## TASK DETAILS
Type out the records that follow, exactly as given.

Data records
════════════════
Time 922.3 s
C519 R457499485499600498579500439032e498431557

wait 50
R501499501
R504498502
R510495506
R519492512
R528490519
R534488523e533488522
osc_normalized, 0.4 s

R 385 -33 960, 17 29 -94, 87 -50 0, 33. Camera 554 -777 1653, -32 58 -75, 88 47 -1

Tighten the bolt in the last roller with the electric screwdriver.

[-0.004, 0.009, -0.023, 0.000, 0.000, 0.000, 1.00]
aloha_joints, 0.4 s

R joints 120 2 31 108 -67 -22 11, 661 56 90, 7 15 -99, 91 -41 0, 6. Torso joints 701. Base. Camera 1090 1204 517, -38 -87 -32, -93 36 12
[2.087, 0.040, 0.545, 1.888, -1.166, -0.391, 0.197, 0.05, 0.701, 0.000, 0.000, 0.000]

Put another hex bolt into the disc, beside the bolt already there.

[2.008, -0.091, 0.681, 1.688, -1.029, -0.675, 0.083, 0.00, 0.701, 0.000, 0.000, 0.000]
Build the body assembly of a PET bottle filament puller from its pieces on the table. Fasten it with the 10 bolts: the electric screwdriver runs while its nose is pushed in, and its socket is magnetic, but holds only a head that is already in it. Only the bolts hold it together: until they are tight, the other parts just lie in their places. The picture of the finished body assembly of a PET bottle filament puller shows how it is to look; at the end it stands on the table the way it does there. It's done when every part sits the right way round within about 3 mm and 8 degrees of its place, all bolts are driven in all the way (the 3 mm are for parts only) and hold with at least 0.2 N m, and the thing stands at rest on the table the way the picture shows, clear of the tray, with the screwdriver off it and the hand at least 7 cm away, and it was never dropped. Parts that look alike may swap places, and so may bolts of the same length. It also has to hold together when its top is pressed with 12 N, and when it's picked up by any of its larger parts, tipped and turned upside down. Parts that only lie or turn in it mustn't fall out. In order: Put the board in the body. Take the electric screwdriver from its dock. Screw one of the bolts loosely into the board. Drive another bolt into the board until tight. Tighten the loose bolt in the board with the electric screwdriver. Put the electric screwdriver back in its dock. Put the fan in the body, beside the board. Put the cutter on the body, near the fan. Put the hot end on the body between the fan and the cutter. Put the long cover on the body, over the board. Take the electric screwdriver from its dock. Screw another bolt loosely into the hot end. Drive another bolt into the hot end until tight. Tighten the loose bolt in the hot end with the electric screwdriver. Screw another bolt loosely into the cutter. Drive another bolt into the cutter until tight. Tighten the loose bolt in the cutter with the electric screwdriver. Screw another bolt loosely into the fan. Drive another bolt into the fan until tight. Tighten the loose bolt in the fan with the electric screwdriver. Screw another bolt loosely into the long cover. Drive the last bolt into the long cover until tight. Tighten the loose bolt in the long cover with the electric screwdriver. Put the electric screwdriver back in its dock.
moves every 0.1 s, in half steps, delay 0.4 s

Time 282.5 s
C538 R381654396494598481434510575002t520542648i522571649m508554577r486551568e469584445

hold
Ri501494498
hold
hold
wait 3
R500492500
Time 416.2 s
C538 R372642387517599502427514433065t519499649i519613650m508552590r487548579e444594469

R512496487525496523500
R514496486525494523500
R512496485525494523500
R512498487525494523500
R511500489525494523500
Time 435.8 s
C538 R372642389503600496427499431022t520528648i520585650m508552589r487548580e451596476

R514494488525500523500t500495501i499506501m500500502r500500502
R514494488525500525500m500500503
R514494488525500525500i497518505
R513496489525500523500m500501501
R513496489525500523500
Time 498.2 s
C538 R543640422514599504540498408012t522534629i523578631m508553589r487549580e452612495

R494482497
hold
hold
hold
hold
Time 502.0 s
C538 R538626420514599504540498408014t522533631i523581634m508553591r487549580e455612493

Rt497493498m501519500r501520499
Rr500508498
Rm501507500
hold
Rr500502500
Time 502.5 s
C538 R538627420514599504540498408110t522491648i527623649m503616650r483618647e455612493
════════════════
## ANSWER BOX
Time 922.3 s
C519 R457499485499600498579500439032e498431557

wait 50
R501499501
R504498502
R510495506
R519492512
R528490519
R534488523e533488522
osc_normalized, 0.4 s

R 385 -33 960, 17 29 -94, 87 -50 0, 33. Camera 554 -777 1653, -32 58 -75, 88 47 -1

Tighten the bolt in the last roller with the electric screwdriver.

[-0.004, 0.009, -0.023, 0.000, 0.000, 0.000, 1.00]
aloha_joints, 0.4 s

R joints 120 2 31 108 -67 -22 11, 661 56 90, 7 15 -99, 91 -41 0, 6. Torso joints 701. Base. Camera 1090 1204 517, -38 -87 -32, -93 36 12
[2.087, 0.040, 0.545, 1.888, -1.166, -0.391, 0.197, 0.05, 0.701, 0.000, 0.000, 0.000]

Put another hex bolt into the disc, beside the bolt already there.

[2.008, -0.091, 0.681, 1.688, -1.029, -0.675, 0.083, 0.00, 0.701, 0.000, 0.000, 0.000]
Build the body assembly of a PET bottle filament puller from its pieces on the table. Fasten it with the 10 bolts: the electric screwdriver runs while its nose is pushed in, and its socket is magnetic, but holds only a head that is already in it. Only the bolts hold it together: until they are tight, the other parts just lie in their places. The picture of the finished body assembly of a PET bottle filament puller shows how it is to look; at the end it stands on the table the way it does there. It's done when every part sits the right way round within about 3 mm and 8 degrees of its place, all bolts are driven in all the way (the 3 mm are for parts only) and hold with at least 0.2 N m, and the thing stands at rest on the table the way the picture shows, clear of the tray, with the screwdriver off it and the hand at least 7 cm away, and it was never dropped. Parts that look alike may swap places, and so may bolts of the same length. It also has to hold together when its top is pressed with 12 N, and when it's picked up by any of its larger parts, tipped and turned upside down. Parts that only lie or turn in it mustn't fall out. In order: Put the board in the body. Take the electric screwdriver from its dock. Screw one of the bolts loosely into the board. Drive another bolt into the board until tight. Tighten the loose bolt in the board with the electric screwdriver. Put the electric screwdriver back in its dock. Put the fan in the body, beside the board. Put the cutter on the body, near the fan. Put the hot end on the body between the fan and the cutter. Put the long cover on the body, over the board. Take the electric screwdriver from its dock. Screw another bolt loosely into the hot end. Drive another bolt into the hot end until tight. Tighten the loose bolt in the hot end with the electric screwdriver. Screw another bolt loosely into the cutter. Drive another bolt into the cutter until tight. Tighten the loose bolt in the cutter with the electric screwdriver. Screw another bolt loosely into the fan. Drive another bolt into the fan until tight. Tighten the loose bolt in the fan with the electric screwdriver. Screw another bolt loosely into the long cover. Drive the last bolt into the long cover until tight. Tighten the loose bolt in the long cover with the electric screwdriver. Put the electric screwdriver back in its dock.
moves every 0.1 s, in half steps, delay 0.4 s

Time 282.5 s
C538 R381654396494598481434510575002t520542648i522571649m508554577r486551568e469584445

hold
Ri501494498
hold
hold
wait 3
R500492500
Time 416.2 s
C538 R372642387517599502427514433065t519499649i519613650m508552590r487548579e444594469

R512496487525496523500
R514496486525494523500
R512496485525494523500
R512498487525494523500
R511500489525494523500
Time 435.8 s
C538 R372642389503600496427499431022t520528648i520585650m508552589r487548580e451596476

R514494488525500523500t500495501i499506501m500500502r500500502
R514494488525500525500m500500503
R514494488525500525500i497518505
R513496489525500523500m500501501
R513496489525500523500
Time 498.2 s
C538 R543640422514599504540498408012t522534629i523578631m508553589r487549580e452612495

R494482497
hold
hold
hold
hold
Time 502.0 s
C538 R538626420514599504540498408014t522533631i523581634m508553591r487549580e455612493

Rt497493498m501519500r501520499
Rr500508498
Rm501507500
hold
Rr500502500
Time 502.5 s
C538 R538627420514599504540498408110t522491648i527623649m503616650r483618647e455612493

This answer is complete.